We move with the lightness of being, and we will go
Where there’s a place for us.

Eagle Poem audioRealAudioDownload

To pray you open your whole self
To sky, to earth, to sun, to moon
To one whole voice that is you. And know there is more
That you can’t see, can’t hear,
Can’t know except in moments
Steadily growing, and in languages
That aren’t always sound but other
Circles of motion.
Like eagle that Sunday morning
Over Salt River. Circled in blue sky
In wind, swept our hearts clean
With sacred wings.
We see you, see ourselves and know
That we must take the utmost care
And kindness in all things.
Breathe in, knowing we are made of
All this, and breathe, knowing
We are truly blessed because we
Were born, and die soon within a
True circle of motion,
Like eagle rounding out the morning
Inside us.
We pray that it will be done
In beauty.
In beauty.

Perhaps the World Ends Here audioRealAudioDownload

The world begins at a kitchen table. No matter what, we must eat to live.

The gifts of earth are brought and prepared, set on the table. So it has been since creation, and it will go on.

We chase chickens or dogs away from it. Babies teethe at the corners. They scrape their knees under it.

It is here that children are given instructions on what it means to be human. We make men at it, we make women.

At this table we gossip, recall enemies and the ghosts of lovers.

Our dreams drink coffee with us as they put their arms around our children. They laugh with us at our poor falling-down selves and as we put ourselves back together once again at the table.

This table has been a house in the rain, an umbrella in the sun.

Wars have begun and ended at this table. It is a place to hide in the shadow of terror. A place to celebrate the terrible victory.

We have given birth on this table, and have prepared our parents for burial here.

At this table we sing with joy, with sorrow. We pray of suffering and remorse. We give thanks.

Perhaps the world will end at the kitchen table, while we are laughing and crying, eating of the last sweet bite.

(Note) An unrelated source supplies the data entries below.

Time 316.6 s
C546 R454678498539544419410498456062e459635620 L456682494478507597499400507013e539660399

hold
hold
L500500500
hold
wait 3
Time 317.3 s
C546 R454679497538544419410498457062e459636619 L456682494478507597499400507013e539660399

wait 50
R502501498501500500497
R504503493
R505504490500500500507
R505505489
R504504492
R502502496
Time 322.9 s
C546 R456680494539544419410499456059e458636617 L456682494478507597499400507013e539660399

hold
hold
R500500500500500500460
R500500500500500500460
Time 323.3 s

This Is My Heart audioRealAudioDownload

This is my heart. It is a good heart.
Bones and a membrane of mist and fire
are the woven cover.
When we make love in the flower world
my heart is close enough to sing
to yours in a language that has no use
for clumsy human words.

My head, is a good head, but it is a hard head
and it whirrs inside with a swarm of worries.
What is the source of this singing, it asks
and if there is a source why can’t I see it
right here, right now
as real as these hands hammering
the world together
with nails and sinew?

This is my soul. It is a good soul.
It tells me, “Come here forgetful one.”
And we sit together with lilt of small winds
who rattle the scrub oak.
We cook a little something to eat, then a sip of something
sweet, for memory.

This is my song. It is a good song.
It walked forever the border of fire and water
Climbed ribs of desire to my lips to sing to you.
Its new wings quiver with vulnerability.
Come lie next to me, says my heart.
Put your head here.
It is a good thing, says my soul.

Copyright by Joy Harjo. Reprinted with permission. All rights reserved.

POET BIO

Joy Harjo is an internationally known poet, writer and musician. She is the author of seven books of poetry, including "She Had Some Horses," "In Mad Love and War," and "The Woman Who Fell From the Sky." Her most recent collection is "How We Became Human, New and Selected Poems."

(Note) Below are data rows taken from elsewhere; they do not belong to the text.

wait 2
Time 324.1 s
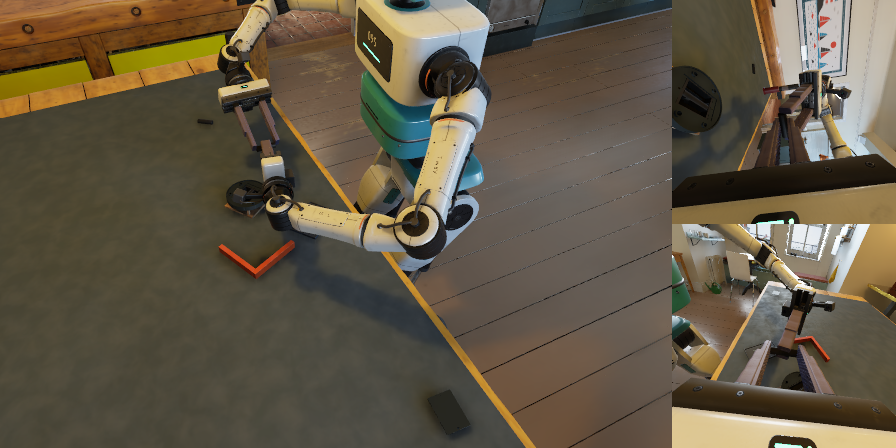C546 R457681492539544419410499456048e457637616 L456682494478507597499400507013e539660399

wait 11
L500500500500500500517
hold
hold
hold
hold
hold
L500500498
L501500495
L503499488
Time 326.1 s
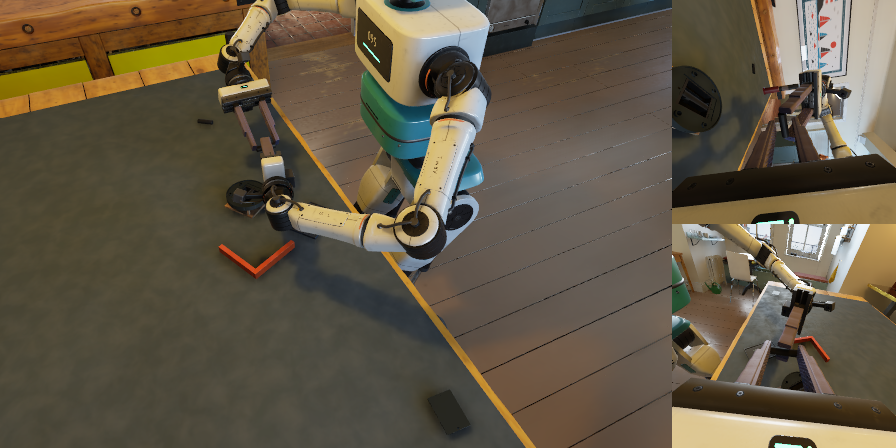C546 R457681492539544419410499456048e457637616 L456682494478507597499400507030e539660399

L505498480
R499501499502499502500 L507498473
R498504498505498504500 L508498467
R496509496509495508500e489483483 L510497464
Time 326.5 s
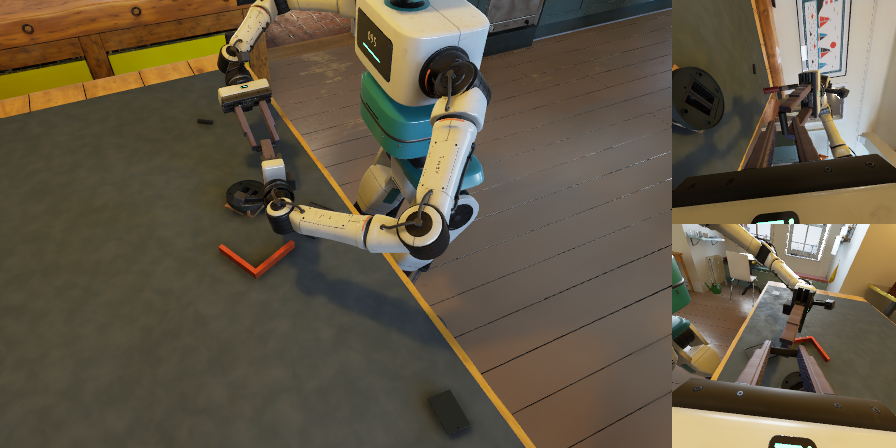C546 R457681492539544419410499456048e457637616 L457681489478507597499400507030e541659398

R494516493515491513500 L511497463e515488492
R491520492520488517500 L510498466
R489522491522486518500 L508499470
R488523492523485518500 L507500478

Inspired to create new poetic forms, Harjo combines her words with music, both vocally and through her saxophone. Her CDs include "Letter from the End of the 20th Century," "Native Joy for Real" and "She Had Some Horses."

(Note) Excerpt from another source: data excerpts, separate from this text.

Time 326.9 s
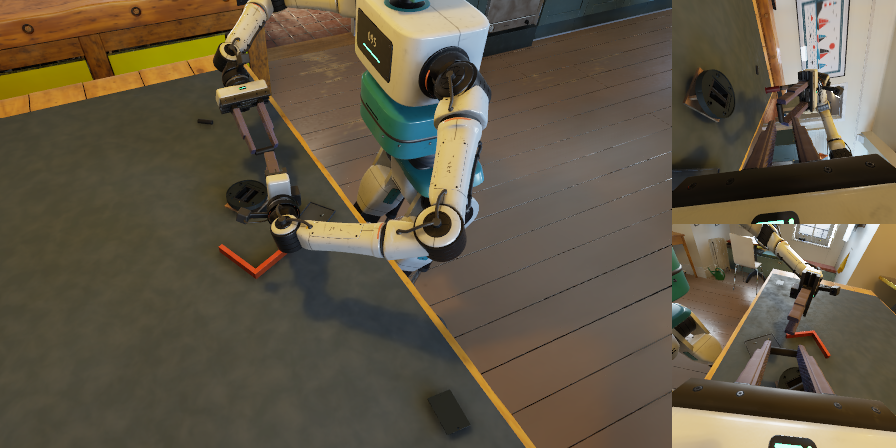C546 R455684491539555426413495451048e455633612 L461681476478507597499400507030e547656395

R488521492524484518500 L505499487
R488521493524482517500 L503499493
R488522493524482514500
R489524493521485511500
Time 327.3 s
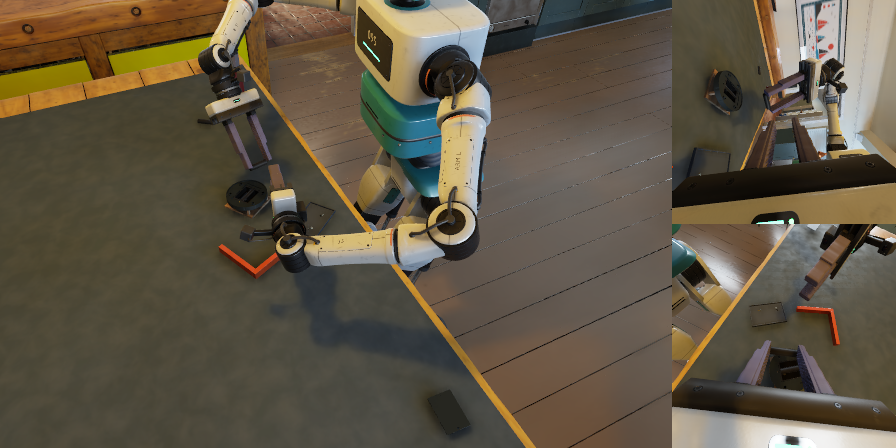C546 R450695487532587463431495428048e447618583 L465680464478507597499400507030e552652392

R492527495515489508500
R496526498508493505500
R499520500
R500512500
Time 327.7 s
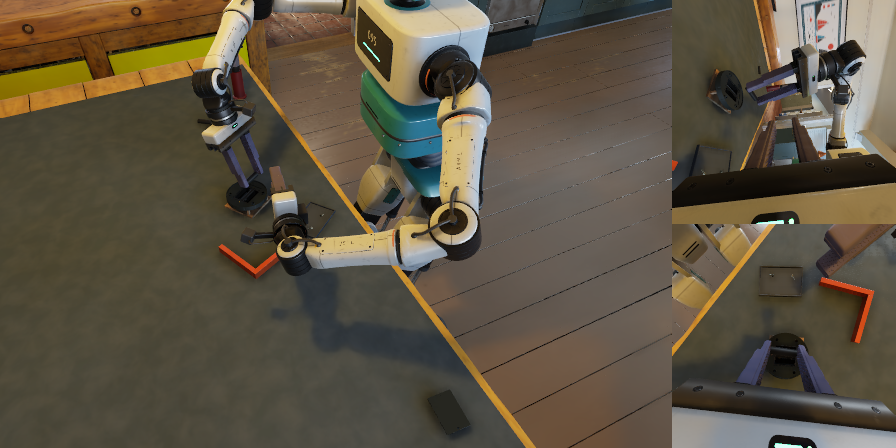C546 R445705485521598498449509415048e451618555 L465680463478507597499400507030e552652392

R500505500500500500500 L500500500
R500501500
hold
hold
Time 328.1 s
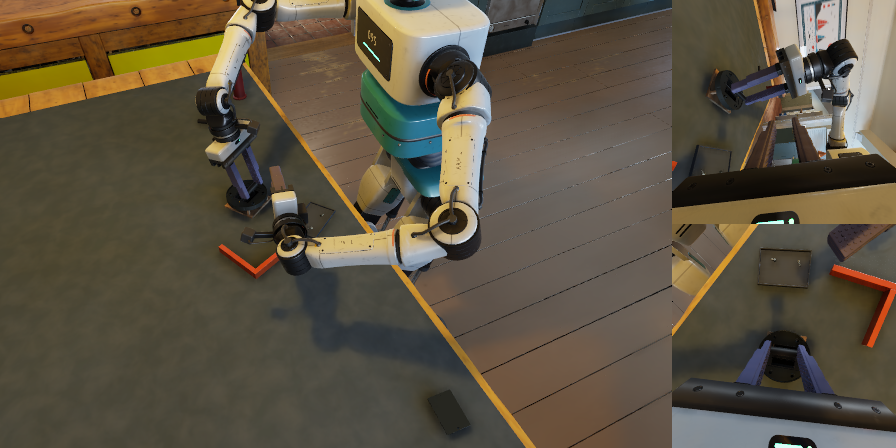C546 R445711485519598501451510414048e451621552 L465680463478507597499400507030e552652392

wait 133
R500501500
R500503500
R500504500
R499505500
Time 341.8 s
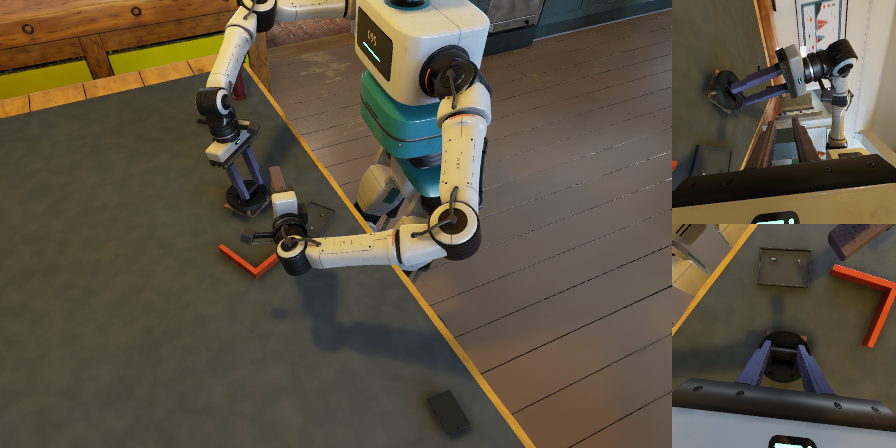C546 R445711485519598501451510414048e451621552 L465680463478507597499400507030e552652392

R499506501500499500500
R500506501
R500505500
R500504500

Harjo is also the recipient of numerous awards such as the Arrell Gibson Lifetime Achievement Award; the 1998 Lila Wallace-Reader's Digest Award; the Lifetime Achievement Award from the Native Writers Circle of the Americas; and the William Carlos Williams Award from the Poetry Society of America.

Born into the Muscogee Creek Nation in Oklahoma in 1951, Harjo lives in Honolulu, Hawaii. She is currently the Joseph M. Russo endowed professor at the University of New Mexico in creative writing through the fall of 2007.